Sun, Oct 14, 2007 - Page 18 News List

Making ethics count

Doreen Weisenhaus, a specialist in media law and ethics, was in Taipei recently to discuss responsibility and ethics in journalism

By Noah Buchan  /  STAFF REPORTER

"It was a ghost town," Weisenhaus said, referring to the streets of Hong Kong, "you couldn't go anywhere."

The failure of the local media to inform its citizens of the potential danger of SARS left many wondering if the Hong Kong's media could function adequately under the new system, but Weisenhaus says the media has become more sophisticated in tackling sensitive issues, such as their coverage of Hong Kong's controversial Article 23. The proposed law would prohibit acts of subversion against the Chinese government or theft of state secrets. It would also ban political organizations in Hong Kong from having contact with similar groups abroad. Critics said it would silence political opponents and muzzle the press.

This proposed law led to the large protests in Hong Kong in 2003, and was the other reason Weisenhaus remained in Hong Kong.

To her, it was an opportunity to modernize and liberalize Hong Kong's notoriously secretive security laws - a holdover from its colonial past. Instead, the laws became harsher.

"That galvanized Hong Kong in so many ways and so you start to see incredible stories in papers - [Hong Kong-run] Apple Daily (蘋果日報) as well as Mingpao (明報)- trying to explain legal concepts to people and doing a very good job of it … because they felt it was necessary. It was important, to explain these concepts. When July 1, 2003 came around, nobody expected 500,000 people to join in the protests," she said.

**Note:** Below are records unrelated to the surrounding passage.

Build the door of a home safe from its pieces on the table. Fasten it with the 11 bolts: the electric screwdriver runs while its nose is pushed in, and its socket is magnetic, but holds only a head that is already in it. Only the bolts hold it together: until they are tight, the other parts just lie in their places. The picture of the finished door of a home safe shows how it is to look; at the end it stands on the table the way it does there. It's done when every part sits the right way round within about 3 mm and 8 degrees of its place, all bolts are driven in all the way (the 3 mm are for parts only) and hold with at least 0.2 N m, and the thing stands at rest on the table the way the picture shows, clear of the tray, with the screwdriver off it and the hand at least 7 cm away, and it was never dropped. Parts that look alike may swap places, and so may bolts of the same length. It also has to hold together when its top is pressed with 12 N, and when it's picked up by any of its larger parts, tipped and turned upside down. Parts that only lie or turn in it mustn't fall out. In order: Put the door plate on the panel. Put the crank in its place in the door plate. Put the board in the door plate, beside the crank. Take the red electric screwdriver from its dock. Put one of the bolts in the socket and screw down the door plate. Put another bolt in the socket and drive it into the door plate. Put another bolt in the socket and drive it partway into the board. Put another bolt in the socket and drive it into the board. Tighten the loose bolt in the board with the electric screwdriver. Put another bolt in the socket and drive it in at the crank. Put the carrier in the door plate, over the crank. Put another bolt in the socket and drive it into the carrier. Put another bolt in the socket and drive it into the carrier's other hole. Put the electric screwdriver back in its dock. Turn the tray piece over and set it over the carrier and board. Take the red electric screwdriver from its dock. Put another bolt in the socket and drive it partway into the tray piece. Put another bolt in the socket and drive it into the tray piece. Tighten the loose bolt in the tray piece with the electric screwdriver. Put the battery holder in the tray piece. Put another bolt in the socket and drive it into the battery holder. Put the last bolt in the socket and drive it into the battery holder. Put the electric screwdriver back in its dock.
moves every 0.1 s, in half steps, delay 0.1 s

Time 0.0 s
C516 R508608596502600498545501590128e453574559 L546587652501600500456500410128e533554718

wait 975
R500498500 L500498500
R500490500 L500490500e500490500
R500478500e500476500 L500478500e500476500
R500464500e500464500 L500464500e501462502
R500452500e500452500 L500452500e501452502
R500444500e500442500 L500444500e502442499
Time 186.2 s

Weisenhaus says that Hong Kong's media was instrumental in galvanizing citizens to take to the street to protest against the law, with Jimmy Lai's (黎智英) Apple Daily going so far as to print large posters that protesters could carry during the march.

Weisenhaus recognizes that Lai's brand of reporting gossip often veers away from responsible media coverage, but on the other hand, "If you are not reporting what is important to the citizenry in a general sense," she said, "you are isolating your readership, which is bad for business."

She added that even a liberal publication like the New York Times tries "to have at least one or two conservative columnists." In light of that, Weisenhaus suggests that Taiwan's newspapers can expect a continued decline in readership if they proceed along partisan lines.

"In the end, you need to serve your community and if your community is a young democracy, or trying to be a democracy, or an aging democracy like the US," she said, "it really is the duty of the media to respond to that, but at the same time find some kind of financial success."